InteractiveDynamics is a package that provides applications for interactively exploring dynamical systems. It extends various packages of JuliaDynamics.

Example animations

All of the animations/videos you will see in this documentation are generated by simply running the scripts of the examples folder of InteractiveDynamics.

Here are some examples of what you can do with InteractiveDynamics (see Index below, or the various pages of the side bar for full list of applications)

Dynamical systems


Agent based models


InteractiveDynamics is a Julia package that builds on top of the packages of JuliaDynamics to create interactive applications for dynamical systems of all kinds. It is written exclusively in Julia, taking advantage of the interactive plotting that GLMakie.jl provides. InteractiveDynamics is great for teaching and demonstrations, but we believe that it can also be taken advantage of in research.

The combination of the following properties make InteractiveDynamics a unique software:

  • General purpose. Arguably the most unique feature of InteractiveDynamics is that every application it offers works for any dynamical system (for the class it targets). The first app shown in the introduction works for any discrete system (of any dimensions), the second app works for any 2D billiard of any shape, the third app works for any 2D agent based model (in discrete or continuous space). This happens because InteractiveDynamics interfaces existing software for dynamical systems from JuliaDynamics. This means that you can re-use the system that you analyze scientifically and explore it interactively, typically requiring only 5-10 extra lines of code to launch the application.

  • Fast. Because internally some of the fastest dynamical systems software and some of the fastest plotting software are used, this makes our applications extremely fast, given the amount of computations and plotted data they handle.

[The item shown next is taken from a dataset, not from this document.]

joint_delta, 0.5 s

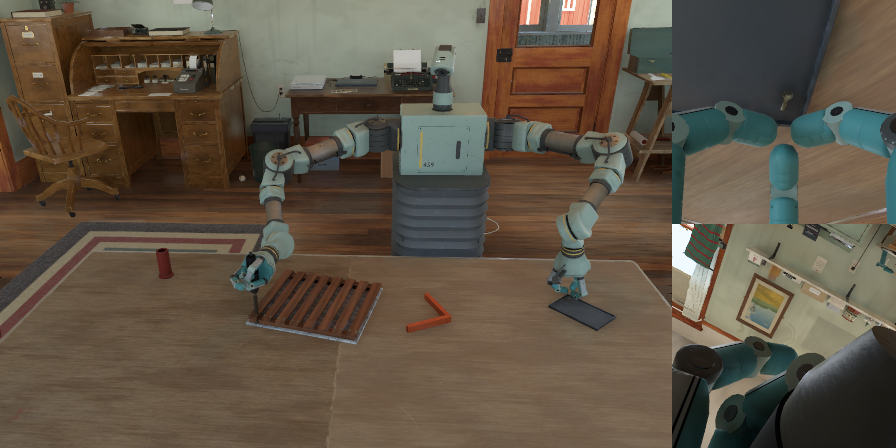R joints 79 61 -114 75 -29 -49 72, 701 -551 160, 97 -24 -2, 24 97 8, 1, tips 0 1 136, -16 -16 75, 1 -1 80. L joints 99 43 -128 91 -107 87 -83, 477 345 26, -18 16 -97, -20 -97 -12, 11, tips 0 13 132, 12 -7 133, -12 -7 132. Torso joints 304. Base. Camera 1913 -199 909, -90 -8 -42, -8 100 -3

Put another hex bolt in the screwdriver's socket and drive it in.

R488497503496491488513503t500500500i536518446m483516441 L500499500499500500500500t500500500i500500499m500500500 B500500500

  • Real data. Everything that is plotted is real. For example, the first application shown plots the true orbit diagram (which means that the alpha value is actually the value of the natural density), instead of a pixelated short-hand that allows faster plotting. Since real-data are computed, they are also returned to the user. This means that if the user finds something interesting at any stage of interacting with the application, they can immediately analyze the results in a more thorough and rigorous manner.

  • In real time. Most applications of InteractiveChaso calculate everything in real-time. This allows true real time interactivity: at any point some model parameter may change and this change will be immediately reflected into the visualizations. Another important consequence of doing calculations in real time is that all applications of InteractiveDynamics can evolve dynamical systems potentially forever.

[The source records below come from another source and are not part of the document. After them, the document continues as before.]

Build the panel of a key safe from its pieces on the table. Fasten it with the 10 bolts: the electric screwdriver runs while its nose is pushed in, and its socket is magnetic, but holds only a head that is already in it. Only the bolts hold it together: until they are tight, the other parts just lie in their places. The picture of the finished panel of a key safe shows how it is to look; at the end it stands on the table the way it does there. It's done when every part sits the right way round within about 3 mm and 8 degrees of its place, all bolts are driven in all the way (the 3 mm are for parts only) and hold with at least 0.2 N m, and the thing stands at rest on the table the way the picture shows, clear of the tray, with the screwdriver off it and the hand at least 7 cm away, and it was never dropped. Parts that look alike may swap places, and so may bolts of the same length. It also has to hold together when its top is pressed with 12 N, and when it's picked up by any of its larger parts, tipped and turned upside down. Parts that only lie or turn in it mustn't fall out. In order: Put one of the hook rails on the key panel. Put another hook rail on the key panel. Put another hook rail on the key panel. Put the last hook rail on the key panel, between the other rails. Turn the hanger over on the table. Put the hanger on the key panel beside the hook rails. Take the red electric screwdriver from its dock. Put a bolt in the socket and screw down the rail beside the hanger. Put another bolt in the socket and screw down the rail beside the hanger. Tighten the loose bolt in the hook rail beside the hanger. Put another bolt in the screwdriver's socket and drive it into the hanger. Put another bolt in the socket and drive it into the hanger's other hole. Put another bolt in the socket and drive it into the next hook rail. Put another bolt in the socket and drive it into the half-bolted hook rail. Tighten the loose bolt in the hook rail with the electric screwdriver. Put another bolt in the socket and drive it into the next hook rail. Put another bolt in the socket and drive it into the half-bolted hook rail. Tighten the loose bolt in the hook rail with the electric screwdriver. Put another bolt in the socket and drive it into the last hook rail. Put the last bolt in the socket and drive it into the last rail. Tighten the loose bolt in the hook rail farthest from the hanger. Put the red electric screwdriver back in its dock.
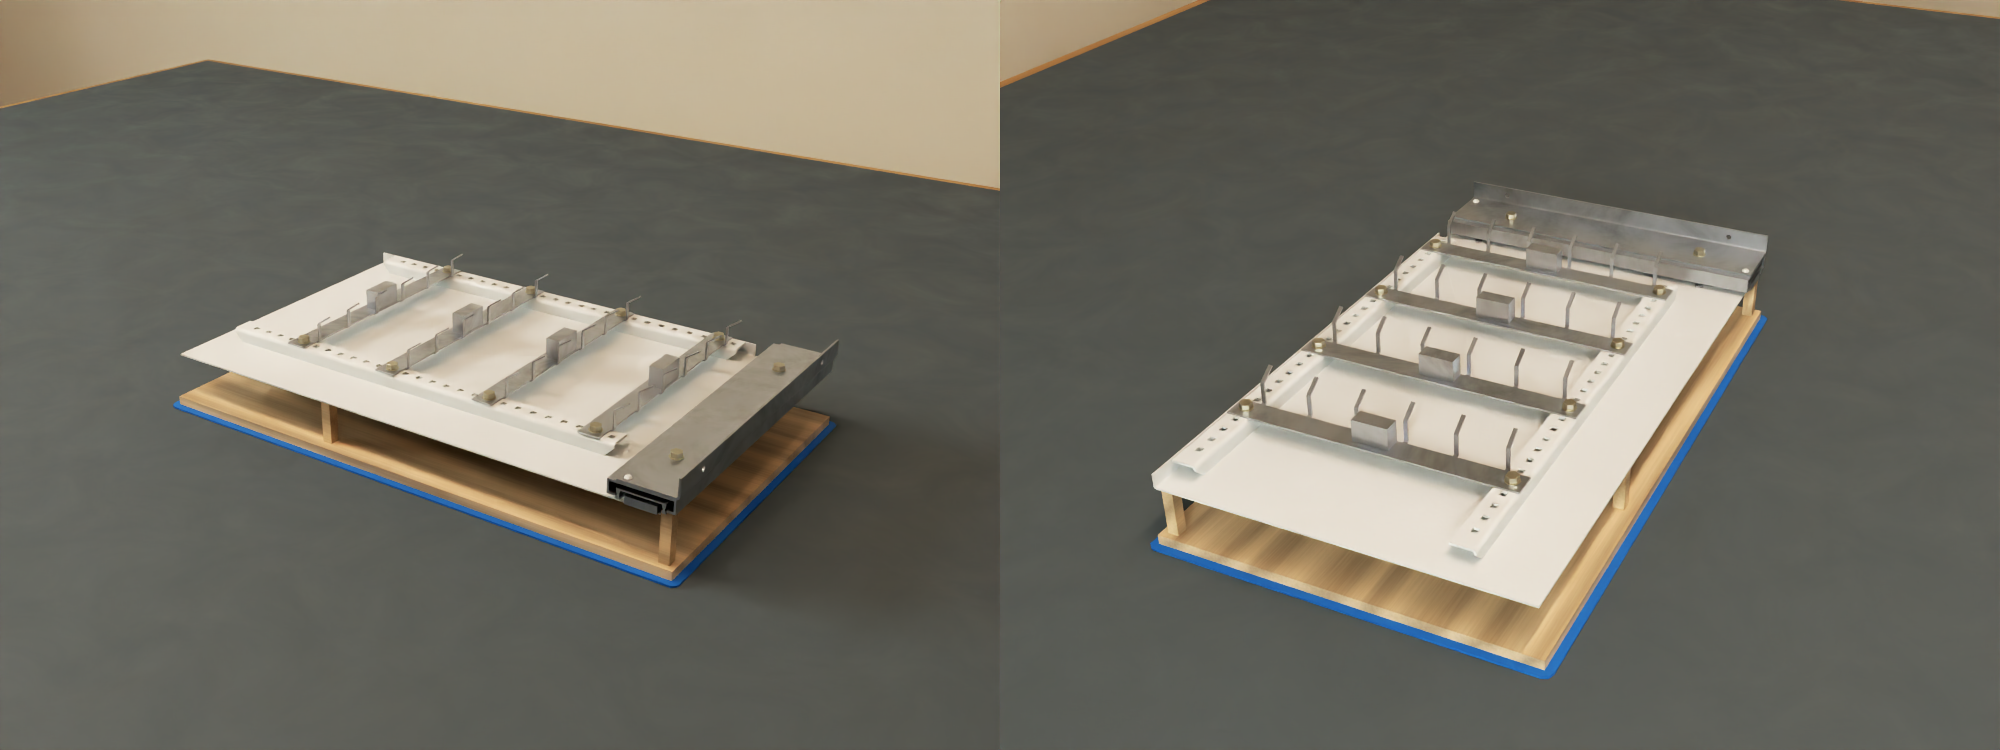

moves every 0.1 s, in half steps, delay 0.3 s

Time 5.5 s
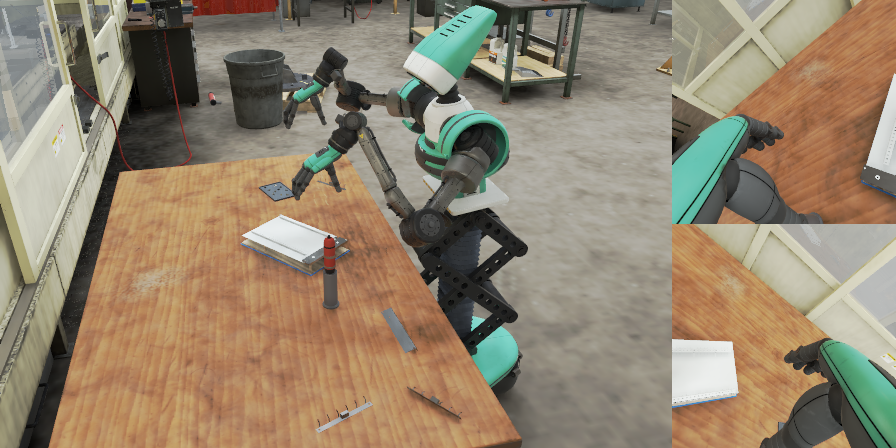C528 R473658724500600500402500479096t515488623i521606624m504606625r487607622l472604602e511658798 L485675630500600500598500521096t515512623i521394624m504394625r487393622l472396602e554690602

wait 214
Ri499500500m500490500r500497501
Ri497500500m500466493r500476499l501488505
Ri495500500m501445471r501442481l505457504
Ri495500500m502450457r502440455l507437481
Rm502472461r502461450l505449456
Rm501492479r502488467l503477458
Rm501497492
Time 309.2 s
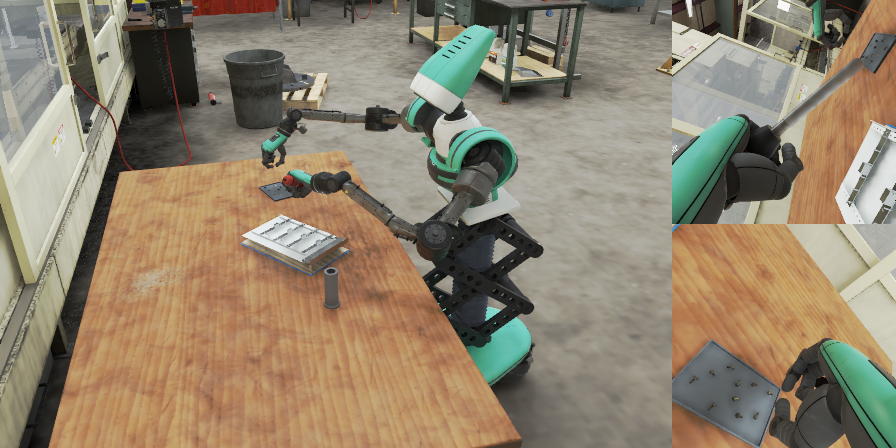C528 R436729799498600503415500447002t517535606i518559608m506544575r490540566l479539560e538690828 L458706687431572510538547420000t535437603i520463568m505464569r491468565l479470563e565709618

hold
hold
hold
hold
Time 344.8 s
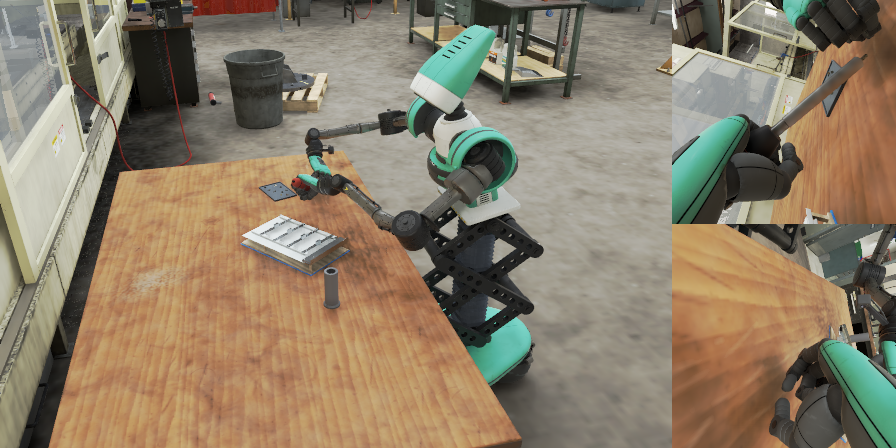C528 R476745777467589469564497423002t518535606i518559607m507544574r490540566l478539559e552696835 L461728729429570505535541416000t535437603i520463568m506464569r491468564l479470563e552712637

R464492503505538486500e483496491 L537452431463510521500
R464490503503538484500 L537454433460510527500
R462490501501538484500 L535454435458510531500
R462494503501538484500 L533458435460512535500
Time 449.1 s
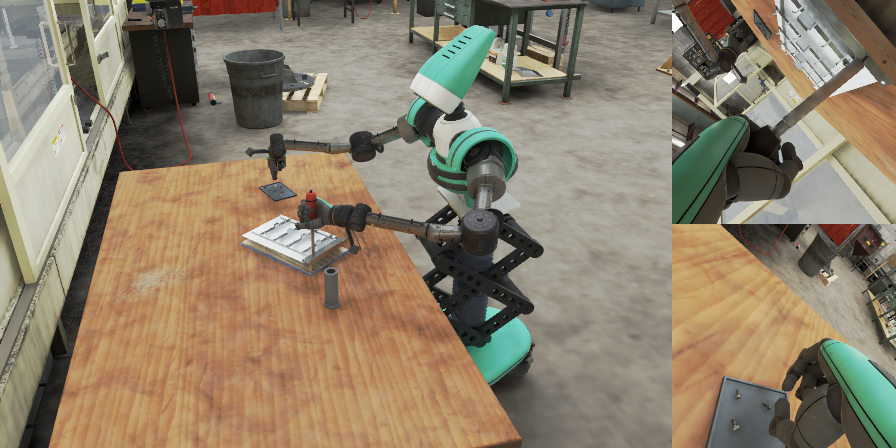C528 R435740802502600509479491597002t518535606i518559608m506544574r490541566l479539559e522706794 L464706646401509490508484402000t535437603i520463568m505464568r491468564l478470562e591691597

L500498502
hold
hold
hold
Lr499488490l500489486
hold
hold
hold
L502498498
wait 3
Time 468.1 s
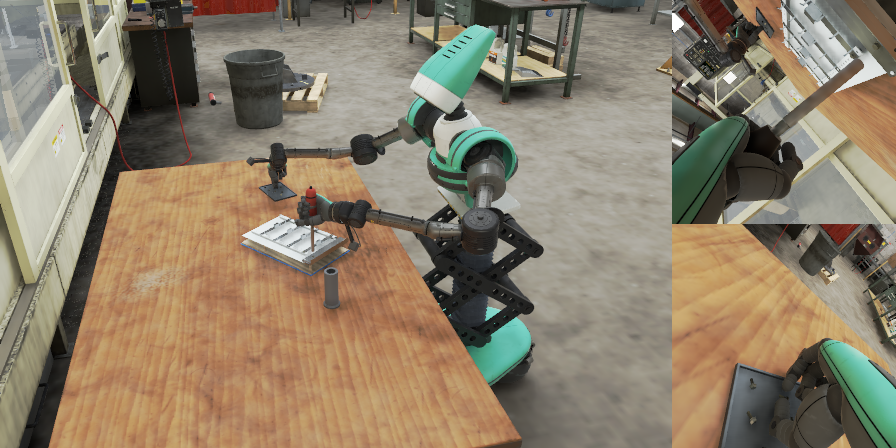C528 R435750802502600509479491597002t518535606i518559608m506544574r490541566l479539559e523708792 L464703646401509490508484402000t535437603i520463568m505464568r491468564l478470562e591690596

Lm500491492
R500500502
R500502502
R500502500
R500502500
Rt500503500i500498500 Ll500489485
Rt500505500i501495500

  • Small source code The entire source code for e.g. the orbit diagram plot is 200 lines of code, all clear to understand (we hope), allowing one to expand the existing apps, or to make more specialized versions.

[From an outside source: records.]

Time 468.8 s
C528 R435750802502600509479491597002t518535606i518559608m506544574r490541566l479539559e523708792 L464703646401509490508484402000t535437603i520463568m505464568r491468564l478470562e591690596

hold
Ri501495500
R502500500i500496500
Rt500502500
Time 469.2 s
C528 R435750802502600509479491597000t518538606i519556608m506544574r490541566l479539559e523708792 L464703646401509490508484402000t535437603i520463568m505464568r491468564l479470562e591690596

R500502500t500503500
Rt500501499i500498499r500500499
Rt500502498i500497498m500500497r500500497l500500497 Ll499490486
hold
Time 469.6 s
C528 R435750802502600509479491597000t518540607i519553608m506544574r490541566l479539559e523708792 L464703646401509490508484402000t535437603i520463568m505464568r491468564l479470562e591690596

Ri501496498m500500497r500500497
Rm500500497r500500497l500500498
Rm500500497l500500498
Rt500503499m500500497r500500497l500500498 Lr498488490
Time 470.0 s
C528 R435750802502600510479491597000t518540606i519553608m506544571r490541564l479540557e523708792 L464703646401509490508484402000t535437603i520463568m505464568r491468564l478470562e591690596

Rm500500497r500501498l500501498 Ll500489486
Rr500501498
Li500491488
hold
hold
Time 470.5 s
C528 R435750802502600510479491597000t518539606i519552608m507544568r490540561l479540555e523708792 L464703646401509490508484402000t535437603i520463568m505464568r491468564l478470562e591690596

Using InteractiveDynamics is straightforward, and the documentation strings of the exported functions describe in detail their purpose (see the individual pages of the sidebar).

Each application relies on a package of JuliaDynamics, and thus it requires it to run. For example, if you want to use the function interactive_orbitdiagram, then you must also load DynamicalSystems besides InteractiveDynamics, e.g.

using DynamicalSystems, InteractiveDynamics, GLMakie

ds = Systems.some_example_system()

interactive_psos(ds, ...)


To install do ]add InteractiveDynamics GLMakie. GLMakie is necessary for providing a plotting backend, since InteractiveDynamics does not install one by default.

It is expected that you have the latest (stable) versions installed for the library you want to use, e.g. DynamicalSystems.



record_interaction(file, figure; framerate = 30, total_time = 10)

Start recording whatever interaction is happening on some figure into a video output in file (recommended to end in ".mp4").


  • framerate = 30
  • total_time = 10: Time to record for, in seconds
  • sleep_time = 1: Time to call sleep() before starting to save.